Essas formas de aprendizagem também possuem suas limitações, mas ambas prometem melhorar as capacidades da Alexa. O objetivo é deixá-la mais próxima de características humanas.
“O que estamos perseguindo é a auto-aprendizagem. Aí está o nosso foco”, afirmou Ruhi Sarikaya, diretor de ciência aplicada da Amazon e da Alexa Machine Learning, em entrevista ao Venture Beat.
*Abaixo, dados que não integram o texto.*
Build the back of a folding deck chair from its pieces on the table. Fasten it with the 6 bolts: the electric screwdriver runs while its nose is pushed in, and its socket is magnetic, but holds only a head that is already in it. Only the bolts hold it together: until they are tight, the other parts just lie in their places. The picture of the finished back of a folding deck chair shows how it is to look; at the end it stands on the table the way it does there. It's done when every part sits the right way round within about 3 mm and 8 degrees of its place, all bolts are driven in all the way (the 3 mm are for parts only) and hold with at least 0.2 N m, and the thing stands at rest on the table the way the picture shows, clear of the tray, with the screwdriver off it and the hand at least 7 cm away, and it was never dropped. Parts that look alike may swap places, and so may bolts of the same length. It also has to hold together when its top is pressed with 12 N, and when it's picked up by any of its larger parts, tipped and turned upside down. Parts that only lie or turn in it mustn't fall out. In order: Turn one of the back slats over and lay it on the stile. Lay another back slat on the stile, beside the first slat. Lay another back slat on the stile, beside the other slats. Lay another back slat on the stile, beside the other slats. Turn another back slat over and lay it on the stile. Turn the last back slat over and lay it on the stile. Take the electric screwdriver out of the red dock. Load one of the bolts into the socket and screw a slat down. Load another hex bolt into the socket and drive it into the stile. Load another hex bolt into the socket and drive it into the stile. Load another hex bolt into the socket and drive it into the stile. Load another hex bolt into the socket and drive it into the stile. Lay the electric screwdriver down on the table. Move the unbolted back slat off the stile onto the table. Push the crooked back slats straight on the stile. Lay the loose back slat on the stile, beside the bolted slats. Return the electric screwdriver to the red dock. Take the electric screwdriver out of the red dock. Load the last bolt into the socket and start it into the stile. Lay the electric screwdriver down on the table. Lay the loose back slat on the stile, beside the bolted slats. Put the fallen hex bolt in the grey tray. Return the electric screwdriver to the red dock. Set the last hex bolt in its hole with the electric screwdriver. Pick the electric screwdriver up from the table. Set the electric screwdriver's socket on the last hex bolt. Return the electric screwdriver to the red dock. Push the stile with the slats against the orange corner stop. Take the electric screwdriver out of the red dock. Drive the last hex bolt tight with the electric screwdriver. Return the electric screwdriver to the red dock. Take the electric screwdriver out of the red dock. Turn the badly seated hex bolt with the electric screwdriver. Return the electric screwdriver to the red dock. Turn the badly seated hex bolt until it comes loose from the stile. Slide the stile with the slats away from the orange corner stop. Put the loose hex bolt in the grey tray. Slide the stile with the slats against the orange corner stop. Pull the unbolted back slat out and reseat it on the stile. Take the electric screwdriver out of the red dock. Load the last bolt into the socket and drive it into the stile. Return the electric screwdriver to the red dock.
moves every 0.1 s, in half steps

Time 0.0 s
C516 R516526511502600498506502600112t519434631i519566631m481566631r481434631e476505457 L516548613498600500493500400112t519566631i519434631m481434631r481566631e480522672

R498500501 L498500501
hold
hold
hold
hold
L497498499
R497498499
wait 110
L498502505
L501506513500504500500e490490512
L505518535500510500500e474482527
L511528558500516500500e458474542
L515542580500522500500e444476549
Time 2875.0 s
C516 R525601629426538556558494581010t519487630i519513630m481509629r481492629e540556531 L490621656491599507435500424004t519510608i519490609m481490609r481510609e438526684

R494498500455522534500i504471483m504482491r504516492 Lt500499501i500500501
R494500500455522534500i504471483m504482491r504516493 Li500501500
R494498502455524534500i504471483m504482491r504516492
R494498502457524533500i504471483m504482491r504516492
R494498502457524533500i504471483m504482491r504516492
Os resultados dos modelos de autoaprendizagem têm pontuações de confiança associadas e aqueles que se enquadram em um intervalo predefinido são usados para treinar o sistema ainda mais.
Tais técnicas já entraram em produção, embora de forma limitada. Se um usuário da Alexa nos EUA, Canadá, Austrália, Reino Unido e Índia disser à assistente algo como “Alexa, ligue as luzes do sofá”, mas as luzes que ele quer ligadas são, na verdade, as “Living Room Lights”, a Alexa pode sugerir “Você quis dizer Living Room Lights?”
Os esforços para melhorar a capacidade de antecipação da Alexa se encaixam com a evolução do Alexa Hunches, que recomenda proativamente ações baseadas em dados de dispositivos e sensores conectados.
Se o usuário falar “Alexa, boa noite”, o assistente pode responder, “By the way, sua luz da sala de estar está ligada. Você quer que eu a desligue?”.
Além do domínio de casa inteligente, métodos não supervisionados e semi-supervisionados estão abastecendo as Alexa Skills. Elas compreendem os mais de 90.000 aplicativos de voz de 325.000 desenvolvedores disponíveis na Alexa Skills Store.
Em outro exemplo de aprendizagem não-supervisionada transformando as maneiras pelas quais os modelos da Alexa são aprendidos, os pesquisadores da Amazon descreveram uma técnica que utilizou 250 milhões de interações não registradas para reduzir os erros de reconhecimento de fala em 8%.